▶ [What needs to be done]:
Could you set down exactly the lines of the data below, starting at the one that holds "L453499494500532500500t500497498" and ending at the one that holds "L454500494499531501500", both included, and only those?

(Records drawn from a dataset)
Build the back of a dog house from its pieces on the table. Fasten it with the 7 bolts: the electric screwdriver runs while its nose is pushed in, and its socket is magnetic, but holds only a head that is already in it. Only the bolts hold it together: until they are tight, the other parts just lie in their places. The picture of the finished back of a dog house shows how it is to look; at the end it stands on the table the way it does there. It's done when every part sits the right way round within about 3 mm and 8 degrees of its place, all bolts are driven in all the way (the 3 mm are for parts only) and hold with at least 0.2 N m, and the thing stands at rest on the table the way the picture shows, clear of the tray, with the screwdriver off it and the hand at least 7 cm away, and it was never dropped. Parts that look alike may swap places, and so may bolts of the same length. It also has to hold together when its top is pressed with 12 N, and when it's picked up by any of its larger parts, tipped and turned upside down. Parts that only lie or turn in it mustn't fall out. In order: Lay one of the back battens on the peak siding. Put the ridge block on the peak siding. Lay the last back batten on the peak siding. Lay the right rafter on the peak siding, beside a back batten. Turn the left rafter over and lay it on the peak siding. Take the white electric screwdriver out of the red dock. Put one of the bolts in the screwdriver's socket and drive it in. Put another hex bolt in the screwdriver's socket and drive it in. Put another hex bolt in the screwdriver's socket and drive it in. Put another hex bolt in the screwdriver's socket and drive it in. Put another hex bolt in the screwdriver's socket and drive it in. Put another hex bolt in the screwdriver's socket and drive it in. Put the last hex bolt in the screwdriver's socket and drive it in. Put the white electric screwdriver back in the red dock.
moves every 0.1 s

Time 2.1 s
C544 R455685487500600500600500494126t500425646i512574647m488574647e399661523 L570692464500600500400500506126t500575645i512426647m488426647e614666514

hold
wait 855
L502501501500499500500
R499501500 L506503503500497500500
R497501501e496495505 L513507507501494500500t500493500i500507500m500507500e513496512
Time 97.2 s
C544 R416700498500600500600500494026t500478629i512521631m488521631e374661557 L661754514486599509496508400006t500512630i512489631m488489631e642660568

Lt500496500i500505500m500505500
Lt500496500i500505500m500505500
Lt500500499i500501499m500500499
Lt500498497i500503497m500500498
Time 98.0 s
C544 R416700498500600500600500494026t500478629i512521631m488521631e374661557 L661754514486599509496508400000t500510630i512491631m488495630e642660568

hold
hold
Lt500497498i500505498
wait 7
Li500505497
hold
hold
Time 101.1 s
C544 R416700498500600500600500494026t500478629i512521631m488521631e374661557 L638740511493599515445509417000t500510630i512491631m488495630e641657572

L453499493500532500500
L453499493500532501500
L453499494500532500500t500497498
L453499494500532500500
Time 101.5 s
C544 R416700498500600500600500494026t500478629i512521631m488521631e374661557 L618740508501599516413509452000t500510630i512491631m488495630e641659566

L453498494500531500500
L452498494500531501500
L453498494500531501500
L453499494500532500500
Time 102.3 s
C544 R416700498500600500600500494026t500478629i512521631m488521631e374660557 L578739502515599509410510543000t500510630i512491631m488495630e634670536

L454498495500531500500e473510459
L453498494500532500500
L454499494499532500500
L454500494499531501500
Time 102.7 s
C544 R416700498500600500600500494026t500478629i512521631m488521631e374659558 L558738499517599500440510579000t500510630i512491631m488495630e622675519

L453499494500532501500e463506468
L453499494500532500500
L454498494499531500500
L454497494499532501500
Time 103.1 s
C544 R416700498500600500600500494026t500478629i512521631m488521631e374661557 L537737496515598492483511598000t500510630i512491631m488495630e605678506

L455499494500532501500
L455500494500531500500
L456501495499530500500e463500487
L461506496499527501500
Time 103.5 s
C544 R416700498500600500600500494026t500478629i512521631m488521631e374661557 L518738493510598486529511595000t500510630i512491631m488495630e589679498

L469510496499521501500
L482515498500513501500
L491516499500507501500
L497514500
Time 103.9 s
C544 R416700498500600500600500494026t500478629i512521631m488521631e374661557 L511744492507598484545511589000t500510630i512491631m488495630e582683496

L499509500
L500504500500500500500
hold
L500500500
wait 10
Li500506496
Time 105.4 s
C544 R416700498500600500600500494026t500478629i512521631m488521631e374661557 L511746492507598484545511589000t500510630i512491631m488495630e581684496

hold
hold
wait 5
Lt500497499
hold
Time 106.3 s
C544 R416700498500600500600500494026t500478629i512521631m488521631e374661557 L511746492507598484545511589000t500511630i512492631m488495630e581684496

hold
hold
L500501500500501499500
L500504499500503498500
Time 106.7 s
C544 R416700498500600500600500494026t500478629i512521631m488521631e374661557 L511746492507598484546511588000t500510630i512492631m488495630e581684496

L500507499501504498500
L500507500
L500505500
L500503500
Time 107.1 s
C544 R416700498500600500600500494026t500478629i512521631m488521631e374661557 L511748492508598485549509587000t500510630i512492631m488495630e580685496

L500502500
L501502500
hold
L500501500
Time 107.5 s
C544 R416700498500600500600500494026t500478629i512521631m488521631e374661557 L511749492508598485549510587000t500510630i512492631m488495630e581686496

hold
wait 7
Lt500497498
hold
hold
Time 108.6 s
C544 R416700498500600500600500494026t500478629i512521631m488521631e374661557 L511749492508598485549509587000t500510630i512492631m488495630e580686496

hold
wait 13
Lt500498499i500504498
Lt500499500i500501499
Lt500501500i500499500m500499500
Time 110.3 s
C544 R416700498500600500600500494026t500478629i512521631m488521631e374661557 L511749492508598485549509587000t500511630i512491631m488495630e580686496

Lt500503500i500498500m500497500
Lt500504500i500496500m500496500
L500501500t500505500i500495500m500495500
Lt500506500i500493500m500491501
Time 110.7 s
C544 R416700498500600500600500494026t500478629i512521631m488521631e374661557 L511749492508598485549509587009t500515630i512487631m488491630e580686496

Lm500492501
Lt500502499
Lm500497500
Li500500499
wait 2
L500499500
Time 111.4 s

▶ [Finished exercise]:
L453499494500532500500t500497498
L453499494500532500500
Time 101.5 s
C544 R416700498500600500600500494026t500478629i512521631m488521631e374661557 L618740508501599516413509452000t500510630i512491631m488495630e641659566

L453498494500531500500
L452498494500531501500
L453498494500531501500
L453499494500532500500
Time 102.3 s
C544 R416700498500600500600500494026t500478629i512521631m488521631e374660557 L578739502515599509410510543000t500510630i512491631m488495630e634670536

L454498495500531500500e473510459
L453498494500532500500
L454499494499532500500
L454500494499531501500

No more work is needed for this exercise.